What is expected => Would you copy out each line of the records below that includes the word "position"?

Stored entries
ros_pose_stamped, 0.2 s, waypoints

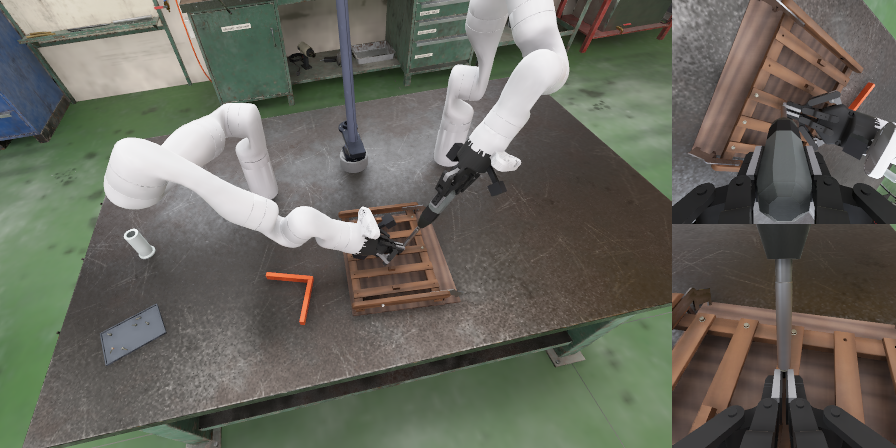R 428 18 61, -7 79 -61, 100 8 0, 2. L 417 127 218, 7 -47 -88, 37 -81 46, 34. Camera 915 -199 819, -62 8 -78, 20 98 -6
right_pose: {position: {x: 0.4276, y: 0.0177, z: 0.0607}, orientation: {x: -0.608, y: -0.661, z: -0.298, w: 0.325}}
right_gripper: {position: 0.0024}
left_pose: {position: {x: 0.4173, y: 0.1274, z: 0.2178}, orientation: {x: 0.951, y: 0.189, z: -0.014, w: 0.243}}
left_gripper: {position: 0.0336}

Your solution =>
right_pose: {position: {x: 0.4276, y: 0.0177, z: 0.0607}, orientation: {x: -0.608, y: -0.661, z: -0.298, w: 0.325}}
right_gripper: {position: 0.0024}
left_pose: {position: {x: 0.4173, y: 0.1274, z: 0.2178}, orientation: {x: 0.951, y: 0.189, z: -0.014, w: 0.243}}
left_gripper: {position: 0.0336}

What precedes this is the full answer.